MURCIA (EUROPA PRESS). Científicos de la Universidad de Oviedo han logrado predecir el comportamiento de redes neuronales que se cultivan en laboratorio, empleando "un novedoso enfoque metodológico que combina la utilización de microchips para registrar la actividad eléctrica neuronal y técnicas de 'machine learning' para el análisis de datos".
El trabajo, publicado en la revista 'Scientific Reports', puede resultar de utilidad en el diseño de fármacos para patologías como la epilepsia y enfermedades neurodegenerativas, según indican desde la institución académica asturiana en nota de prensa.

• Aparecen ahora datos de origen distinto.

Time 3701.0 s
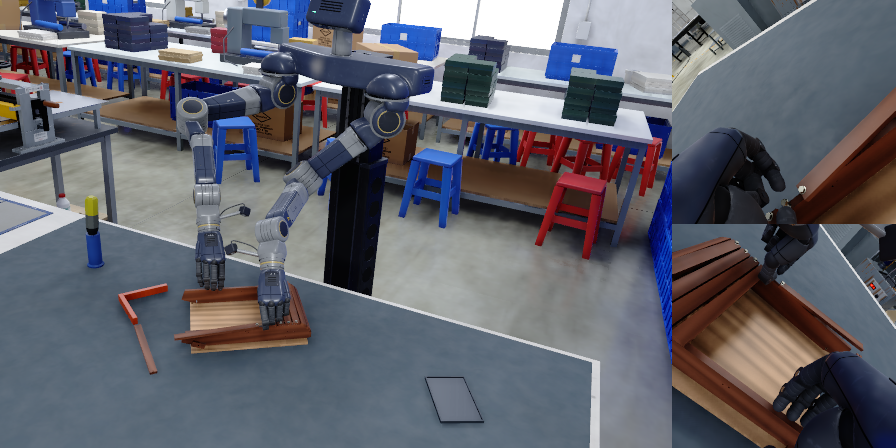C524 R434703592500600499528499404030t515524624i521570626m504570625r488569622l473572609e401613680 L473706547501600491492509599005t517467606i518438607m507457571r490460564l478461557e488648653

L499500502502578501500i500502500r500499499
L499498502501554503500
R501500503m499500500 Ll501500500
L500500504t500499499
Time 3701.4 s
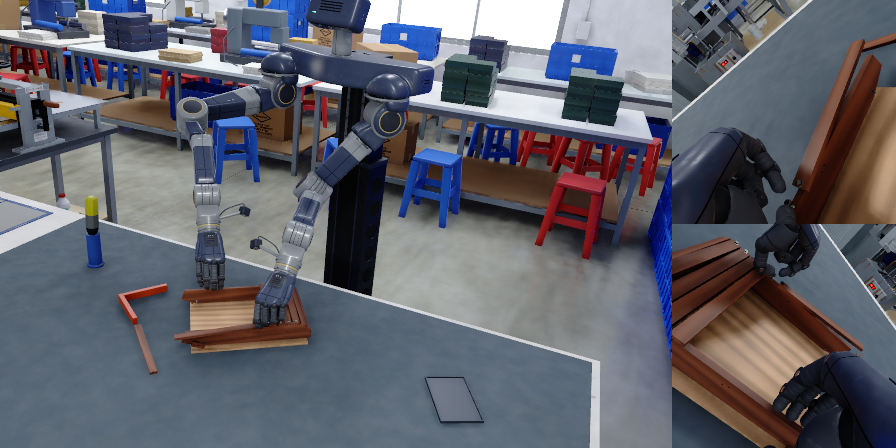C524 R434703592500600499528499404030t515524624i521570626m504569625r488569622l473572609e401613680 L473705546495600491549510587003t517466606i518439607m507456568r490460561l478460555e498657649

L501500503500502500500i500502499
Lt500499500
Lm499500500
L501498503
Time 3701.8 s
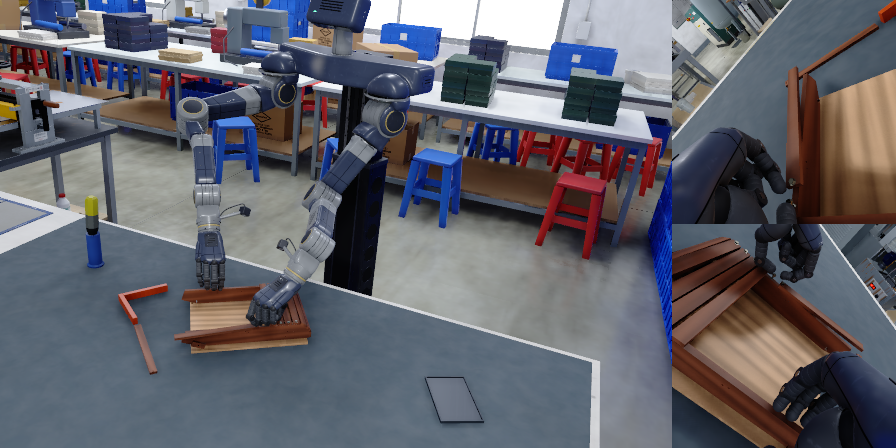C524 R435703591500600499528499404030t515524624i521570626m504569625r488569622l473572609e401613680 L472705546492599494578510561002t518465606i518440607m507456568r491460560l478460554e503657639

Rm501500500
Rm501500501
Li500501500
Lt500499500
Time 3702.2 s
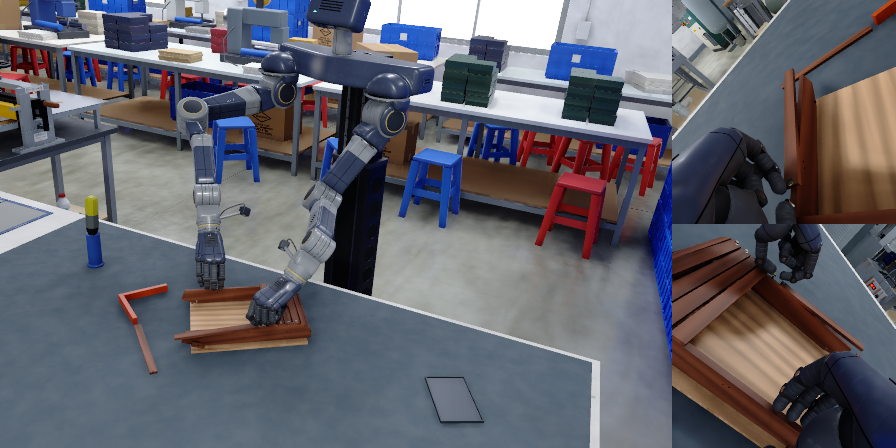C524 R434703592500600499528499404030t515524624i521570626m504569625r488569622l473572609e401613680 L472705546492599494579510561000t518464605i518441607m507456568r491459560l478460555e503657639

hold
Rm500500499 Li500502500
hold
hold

La Universidad resalta que el cerebro de los mamíferos posee en el momento del nacimiento redes neuronales inmaduras, que se modifican a lo largo del desarrollo hasta lograr su funcionalidad definitiva y explica que este proceso es conocido como "maduración de los circuitos neuronales".
Al respecto, señala que una investigación liderada por la Universidad de Oviedo ha conseguido "predecir, en cultivos celulares, el desarrollo y comportamiento de estas redes neuronales, lo que puede resultar de utilidad en el diseño de fármacos para enfermedades como la epilepsia, la esclerosis múltiple, la esclerosis lateral amiotrófica, el párkinson o el alzhéimer".
Los investigadores de la Universidad de Oviedo han llegado a esta conclusión tras analizar la evolución de la actividad eléctrica de neuronas corticales de ratón que se desarrollan en vitro.
Para ello, los científicos de la institución académica asturiana emplearon un novedoso enfoque metodológico que combina la utilización de microchips (MEAs), que han permitido registrar la actividad eléctrica neuronal, y técnicas de machine learning de análisis de datos. La conjunción de ambos procedimientos ha arrojado una conclusión muy interesante y es que los patrones iniciales de la actividad eléctrica neuronal pueden predeterminar la actividad de las redes neuronales maduras.
El trabajo, participado por investigadores del Instituto Universitario de Biotecnología de Asturias (IUBA), del Área de Proyectos de Ingeniería (API), del Departamento de Bioquímica y Biología Molecular y del Departamento de Psicología, ha sido publicado recientemente en la revista Scientific Reports, del Grupo Nature.
Antonello Novelli, profesor de la Facultad de Psicología y firmante del artículo, destaca que los resultados del estudio demuestran que es posible conocer cómo serán las conexiones definitivas entre neuronas en cultivo en el laboratorio a partir de sus primeras fases de desarrollo. "Hemos comprobado que, si bien existe variabilidad en los parámetros electrofisiológicos entre los distintos cultivos, es posible predecir en gran parte la evolución de la actividad eléctrica de estos cultivos en las diferentes etapas de su desarrollo", remarca.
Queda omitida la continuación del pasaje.